ホーム » プロトコール集 » 分子生物学編 » 8.大腸菌取り扱い方(南道子・粂和彦)

8.大腸菌取り扱い方(南道子・粂和彦)

もう少し改訂する予定です。(98年4月2日現在・粂)

 

大腸菌の特色

 大腸菌の利点は、増殖速度が早く、簡単な培地で生育し、代謝活性が高いことなど基礎研究において有用性が高いことである。また、プラスミドと呼ばれるgenome 外の自己複製DNAを持たせて、これを簡単に単離することができるため、分子生物学の最も基本的な「道具」として使われる。

 

以下に保存法、培養法、用いる用具の滅菌法などについて述べる。

保存方法

1 短期保存

 プレートによる保存(1週間)または、菌液による保存(2ー3日)は4℃で行う。

2 長期保存

 凍結:大腸菌は、菌液に対し7-10%になるようにDMSO溶液を加えるか、または50%グリセロールにて-80℃で保存する。

 

スタッブ:蓋付きの試験管にスタッブアガロース(0.7-8%アガーSOB)を入れ菌を接種する。
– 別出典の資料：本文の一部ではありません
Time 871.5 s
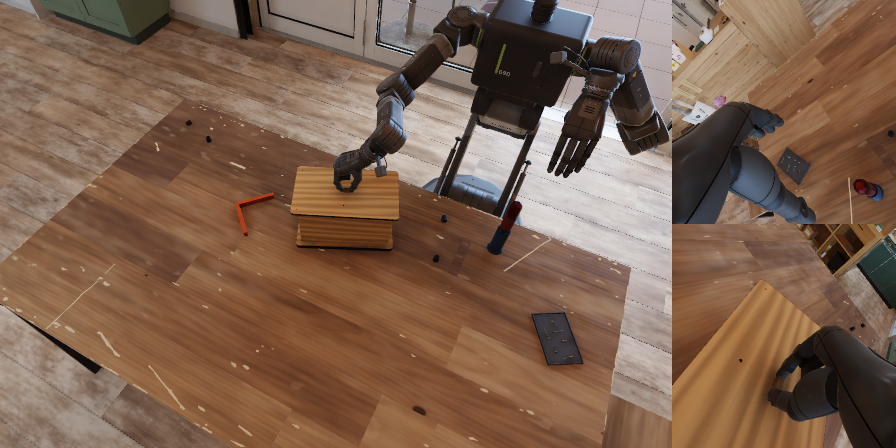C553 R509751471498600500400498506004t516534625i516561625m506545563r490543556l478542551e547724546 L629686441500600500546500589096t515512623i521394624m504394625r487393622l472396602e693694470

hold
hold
フタをきつく閉めることにより、菌が一定に繁殖後低酸素状態となり、胞子状態で室温長期保存可能である。ただし、フタがゆるんだり、あまり高温にさらすと、死滅することもあるので注意。

 

培養方法

1.液体培養

大腸菌はなるべく好気的な条件下で培養するのが望ましい。少量の場合は蓋付きのチューブを用い、大量培養の場合は坂口フラスコまたはバッフル付きのフラスコを用い、空気を十分とりこませるようにする。そのため、通常は、容器の容量の10-20%を目安にする。(50mlチューブで10mlまで、1lフラスコで200mlまで)。また栄養に富んだ培地の方が大腸菌の収率はよい。

2.プレート培養

 単一のコロニーを得るために行う。あらかじめ暖めておいたプレートにディスポプラスチックループ(または火炎滅菌した白金耳)の先に菌液をつけてSTREAKしたり、コーンラージ棒でプレートの中央に垂らしたりして菌液を塗り広げる。

  

菌密度測定法

光度計による密度は、600nmの吸光による測定でする。(実際には、500nm - 700nm でもほとんど同じ)その際、1ODがrecA+の菌で1.3-1.5x 10 8 細胞、recA-の菌で2-2.5x 10 8 細胞/mlに換算する。

  

滅菌方法

1.乾熱滅菌

 目的とする大腸菌を雑菌の混入なしに培養するために、使用する器具や材料を滅菌する必要がある。ガラス器具など180℃で3時間、加熱する。

2.オートクレーブ滅菌

 培地や試薬の滅菌法に用いる。高圧滅菌器を用い加圧蒸気により100℃以上に加熱する方法で、通常121℃20分である。オートクレーブのなかに培地などがこぼれたときは、機械前面の天板を取り外し下部に飛び出している管の先のスクリュウキャップをはずし中の液を暖かいうちに回収し、機械の中にに水を入れてさらに流しきれいにする。滅菌する培地の量が多い場合などは、20分では不十分なことがあり、注意を要する。

3.濾過滅菌

 オートクレーブ滅菌では滅菌できないような試薬を滅菌するときに使う。メンブレンフィルター0.22μmでは完全な滅菌を目的にした場合に用いられる。通常はメンブレンにシリンジをつけて濾過するが、ペリスタポンプを使用すると大量に濾過するときに便利である。